Daí em diante, foi uma série de guris que vieram ao mundo, todos sem pai. Minha prima era fiel seguidora de uma filosofia que faz da libertinagem descarada e renitente, um meio de atingir a felicidade. Deixou cinco filhos com os avós, para que os criassem e foi para a cidade cuidar dos filhos dos outros. E da sua vida. Maldizia o casamento e pregava a solidão. ___”Mulher forte é mulher só”. O namoro e a promiscuidade era a ordem vigente. Reconhecia certo charme na “galinhagem”. A variedade de machos era condição fundamental para a felicidade. Não se casava para não ter que se separar.

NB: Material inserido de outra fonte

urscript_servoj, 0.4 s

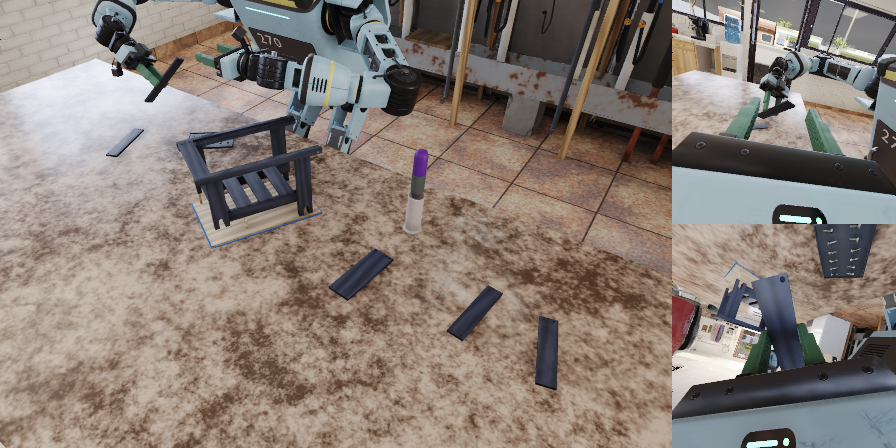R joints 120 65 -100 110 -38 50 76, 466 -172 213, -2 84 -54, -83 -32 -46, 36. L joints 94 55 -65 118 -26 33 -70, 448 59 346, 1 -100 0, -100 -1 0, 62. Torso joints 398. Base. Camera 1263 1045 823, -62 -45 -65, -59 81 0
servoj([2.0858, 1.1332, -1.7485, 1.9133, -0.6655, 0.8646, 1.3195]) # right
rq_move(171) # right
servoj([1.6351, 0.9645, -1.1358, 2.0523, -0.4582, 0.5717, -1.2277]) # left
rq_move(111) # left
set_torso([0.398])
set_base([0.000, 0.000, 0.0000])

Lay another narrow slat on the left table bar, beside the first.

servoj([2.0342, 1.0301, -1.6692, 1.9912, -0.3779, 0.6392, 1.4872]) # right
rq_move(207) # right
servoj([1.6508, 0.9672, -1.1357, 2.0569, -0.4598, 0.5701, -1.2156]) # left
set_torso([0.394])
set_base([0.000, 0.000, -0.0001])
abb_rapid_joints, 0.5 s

Foi seu “modus vivendi”. Não tenho nada a ver com isso. Apenas relato. Na verdade o que fiz foi a tentativa de uma introdução do texto e já sei que me estendi demais. Desculpem. Vamos lá.

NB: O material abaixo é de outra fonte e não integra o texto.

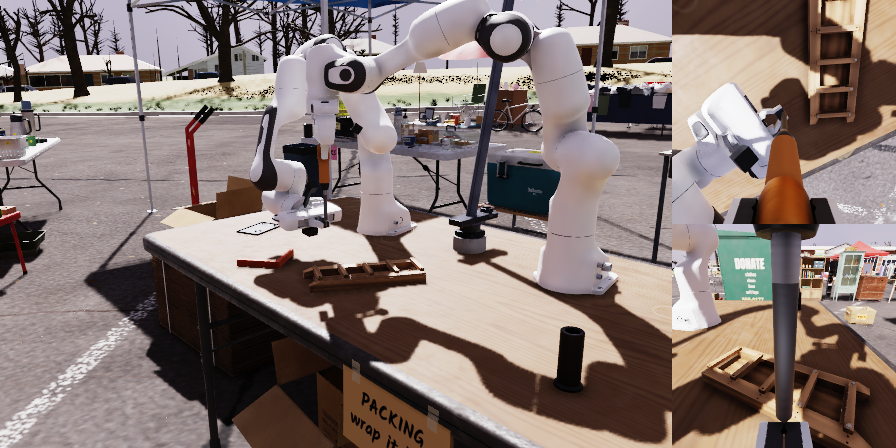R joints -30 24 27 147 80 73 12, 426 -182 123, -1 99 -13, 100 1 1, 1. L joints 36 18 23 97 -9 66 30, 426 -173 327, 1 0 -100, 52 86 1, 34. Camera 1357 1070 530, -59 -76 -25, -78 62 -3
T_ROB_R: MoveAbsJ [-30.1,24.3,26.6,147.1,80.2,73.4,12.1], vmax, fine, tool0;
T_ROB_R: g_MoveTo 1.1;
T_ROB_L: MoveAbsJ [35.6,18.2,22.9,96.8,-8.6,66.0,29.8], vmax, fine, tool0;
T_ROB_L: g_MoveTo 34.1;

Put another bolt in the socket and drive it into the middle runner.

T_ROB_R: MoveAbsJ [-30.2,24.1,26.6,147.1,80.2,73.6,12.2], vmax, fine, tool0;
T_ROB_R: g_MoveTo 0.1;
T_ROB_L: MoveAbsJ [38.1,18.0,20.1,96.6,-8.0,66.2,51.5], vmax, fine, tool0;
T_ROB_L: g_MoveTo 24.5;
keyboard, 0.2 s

Me arrisco a falar do drama particular da separação. Pessoas se separam por convicções, por formas diferentes de entender a vida. Muitas vezes cada um acha que detém o monopólio das virtudes, da inteligência. São pessoas que poderiam estar juntas mas cujo orgulho não deixou transpor a muralha do rancor. Os pequenos desajustes se multiplicaram, faltou diálogo, humildade. Com a fragilidade das relações do mundo de hoje, a vida longa no amor exige acima de tudo coragem. Mas coragem mesmo é preciso ter quando o casamento termina. Vem o sofrimento por mais que você disfarce. Vão-se as certezas, os planos, o orgulho, a autoestima. O abalo é grande. Você vai ficar para o resto da vida pensando: será que meu parceiro já me dava pistas e eu nem notei. Ele já pensava na separação há tempos ou foi casualidade? Foi culpa minha? Onde foi que eu errei? Vem a descrença do amor à primeira vista, que nada mais é do que um eufemismo para o fenômeno chamado tesão.

“Se quer conhecer bem uma pessoa divorcie-se dela”. Os divórcios, como as guerras, fazem crescer nos indivíduos as mais insuspeitas deformidades da alma. Casais habitualmente adoráveis, transformam-se de um momento para outro em animais selvagens cuspindo baba e fúria e ansiosos por verem morta a mesma pessoa que há pouco tempo atrás juraram amor eterno. Minha avó sempre dizia:___Nunca te cases, menino, mas se por infelicidade, algum dia isso acontecer, nunca te separes. Só há um erro pior do que o casamento: o divórcio. Não há um inimigo mais temível do que uma ex mulher ou um ex marido. Os casamentos se transformam cada vez mais em feiras das vaidades, onde quase tudo é falso, a começar pelas juras de amor eterno. Enquanto os noivos se beijam, os advogados preparam os papéis do divórcio. Advogados gostam de casamentos, é claro. Pela sua lógica, quanto mais faustoso for o casamento, mais próspero será o divórcio. Desculpem se levo para o lado da comédia. Afinal é muito mais difícil falar de funeral do que de divórcio. E como dizia Charlie Chaplin:”A vida é uma tragédia quando vista de perto e uma comédia quando vista de longe”.

Queria encerrar lembrando que a luta é por estabelecer vínculo de fato. Através dos filhos, do respeito, do perdão. E quando a convivência se torne insuportável que se faça do final mais uma comédia do que um funeral. Que ambas as partes saiam do litígio com elegância, com altivez, procurando, inclusive manter os mesmos laços de amizade com os familiares, eles não se tornam seus inimigos, não os decepcione. Eles podem ter aprendido a te querer bem.

Tenho um sentimento fiel de afeição e estima por uma pessoa que se divorciou, uma amiga. Por acaso ela é a pessoa mais doce e sensível que eu conheço. Obrigado por me ajudar a escrever este texto. Parabéns pela tua capacidade de superação.